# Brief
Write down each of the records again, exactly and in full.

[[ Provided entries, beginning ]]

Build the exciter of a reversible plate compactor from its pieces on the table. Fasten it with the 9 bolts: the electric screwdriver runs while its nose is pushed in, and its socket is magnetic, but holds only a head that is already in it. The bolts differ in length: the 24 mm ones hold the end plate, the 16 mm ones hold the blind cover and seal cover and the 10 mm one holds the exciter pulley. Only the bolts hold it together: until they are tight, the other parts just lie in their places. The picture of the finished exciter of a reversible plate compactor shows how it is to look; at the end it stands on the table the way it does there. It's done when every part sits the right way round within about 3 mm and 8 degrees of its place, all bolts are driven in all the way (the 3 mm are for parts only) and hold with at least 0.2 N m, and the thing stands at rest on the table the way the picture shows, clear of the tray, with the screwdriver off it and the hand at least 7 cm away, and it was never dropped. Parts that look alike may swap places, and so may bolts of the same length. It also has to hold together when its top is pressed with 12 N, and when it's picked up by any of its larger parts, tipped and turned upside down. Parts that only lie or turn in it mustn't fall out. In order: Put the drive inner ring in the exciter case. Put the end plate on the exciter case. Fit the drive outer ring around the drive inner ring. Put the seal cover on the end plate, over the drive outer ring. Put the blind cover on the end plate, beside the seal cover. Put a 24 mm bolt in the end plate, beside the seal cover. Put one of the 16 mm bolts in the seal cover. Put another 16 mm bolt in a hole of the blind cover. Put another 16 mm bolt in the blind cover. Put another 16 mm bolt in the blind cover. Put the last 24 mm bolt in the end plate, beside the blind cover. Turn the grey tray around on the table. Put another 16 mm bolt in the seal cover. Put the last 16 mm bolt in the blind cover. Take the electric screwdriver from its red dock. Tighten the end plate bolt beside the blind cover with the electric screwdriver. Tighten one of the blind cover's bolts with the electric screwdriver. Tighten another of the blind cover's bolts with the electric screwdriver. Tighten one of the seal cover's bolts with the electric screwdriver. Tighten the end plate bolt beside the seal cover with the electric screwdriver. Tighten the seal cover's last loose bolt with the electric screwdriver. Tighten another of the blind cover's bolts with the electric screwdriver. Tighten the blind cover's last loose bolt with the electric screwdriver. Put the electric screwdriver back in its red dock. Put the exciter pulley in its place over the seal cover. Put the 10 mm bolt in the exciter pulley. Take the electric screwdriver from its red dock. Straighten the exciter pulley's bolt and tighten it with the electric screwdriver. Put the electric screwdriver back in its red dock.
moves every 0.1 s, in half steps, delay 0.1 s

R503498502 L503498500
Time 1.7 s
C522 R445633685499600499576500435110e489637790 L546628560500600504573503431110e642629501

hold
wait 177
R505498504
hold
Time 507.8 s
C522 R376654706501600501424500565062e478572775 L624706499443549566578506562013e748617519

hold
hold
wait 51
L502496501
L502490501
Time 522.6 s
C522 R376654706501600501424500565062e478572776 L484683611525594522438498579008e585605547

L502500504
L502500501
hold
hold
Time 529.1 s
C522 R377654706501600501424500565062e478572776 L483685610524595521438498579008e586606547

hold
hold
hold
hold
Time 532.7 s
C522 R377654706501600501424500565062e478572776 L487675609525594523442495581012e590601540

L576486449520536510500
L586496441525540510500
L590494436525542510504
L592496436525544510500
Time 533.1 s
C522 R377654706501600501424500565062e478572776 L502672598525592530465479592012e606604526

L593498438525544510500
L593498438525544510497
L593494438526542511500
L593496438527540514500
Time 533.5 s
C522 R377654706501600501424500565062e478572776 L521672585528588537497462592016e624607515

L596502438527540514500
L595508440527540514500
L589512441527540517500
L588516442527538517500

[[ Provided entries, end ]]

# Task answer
Build the exciter of a reversible plate compactor from its pieces on the table. Fasten it with the 9 bolts: the electric screwdriver runs while its nose is pushed in, and its socket is magnetic, but holds only a head that is already in it. The bolts differ in length: the 24 mm ones hold the end plate, the 16 mm ones hold the blind cover and seal cover and the 10 mm one holds the exciter pulley. Only the bolts hold it together: until they are tight, the other parts just lie in their places. The picture of the finished exciter of a reversible plate compactor shows how it is to look; at the end it stands on the table the way it does there. It's done when every part sits the right way round within about 3 mm and 8 degrees of its place, all bolts are driven in all the way (the 3 mm are for parts only) and hold with at least 0.2 N m, and the thing stands at rest on the table the way the picture shows, clear of the tray, with the screwdriver off it and the hand at least 7 cm away, and it was never dropped. Parts that look alike may swap places, and so may bolts of the same length. It also has to hold together when its top is pressed with 12 N, and when it's picked up by any of its larger parts, tipped and turned upside down. Parts that only lie or turn in it mustn't fall out. In order: Put the drive inner ring in the exciter case. Put the end plate on the exciter case. Fit the drive outer ring around the drive inner ring. Put the seal cover on the end plate, over the drive outer ring. Put the blind cover on the end plate, beside the seal cover. Put a 24 mm bolt in the end plate, beside the seal cover. Put one of the 16 mm bolts in the seal cover. Put another 16 mm bolt in a hole of the blind cover. Put another 16 mm bolt in the blind cover. Put another 16 mm bolt in the blind cover. Put the last 24 mm bolt in the end plate, beside the blind cover. Turn the grey tray around on the table. Put another 16 mm bolt in the seal cover. Put the last 16 mm bolt in the blind cover. Take the electric screwdriver from its red dock. Tighten the end plate bolt beside the blind cover with the electric screwdriver. Tighten one of the blind cover's bolts with the electric screwdriver. Tighten another of the blind cover's bolts with the electric screwdriver. Tighten one of the seal cover's bolts with the electric screwdriver. Tighten the end plate bolt beside the seal cover with the electric screwdriver. Tighten the seal cover's last loose bolt with the electric screwdriver. Tighten another of the blind cover's bolts with the electric screwdriver. Tighten the blind cover's last loose bolt with the electric screwdriver. Put the electric screwdriver back in its red dock. Put the exciter pulley in its place over the seal cover. Put the 10 mm bolt in the exciter pulley. Take the electric screwdriver from its red dock. Straighten the exciter pulley's bolt and tighten it with the electric screwdriver. Put the electric screwdriver back in its red dock.
moves every 0.1 s, in half steps, delay 0.1 s

R503498502 L503498500
Time 1.7 s
C522 R445633685499600499576500435110e489637790 L546628560500600504573503431110e642629501

hold
wait 177
R505498504
hold
Time 507.8 s
C522 R376654706501600501424500565062e478572775 L624706499443549566578506562013e748617519

hold
hold
wait 51
L502496501
L502490501
Time 522.6 s
C522 R376654706501600501424500565062e478572776 L484683611525594522438498579008e585605547

L502500504
L502500501
hold
hold
Time 529.1 s
C522 R377654706501600501424500565062e478572776 L483685610524595521438498579008e586606547

hold
hold
hold
hold
Time 532.7 s
C522 R377654706501600501424500565062e478572776 L487675609525594523442495581012e590601540

L576486449520536510500
L586496441525540510500
L590494436525542510504
L592496436525544510500
Time 533.1 s
C522 R377654706501600501424500565062e478572776 L502672598525592530465479592012e606604526

L593498438525544510500
L593498438525544510497
L593494438526542511500
L593496438527540514500
Time 533.5 s
C522 R377654706501600501424500565062e478572776 L521672585528588537497462592016e624607515

L596502438527540514500
L595508440527540514500
L589512441527540517500
L588516442527538517500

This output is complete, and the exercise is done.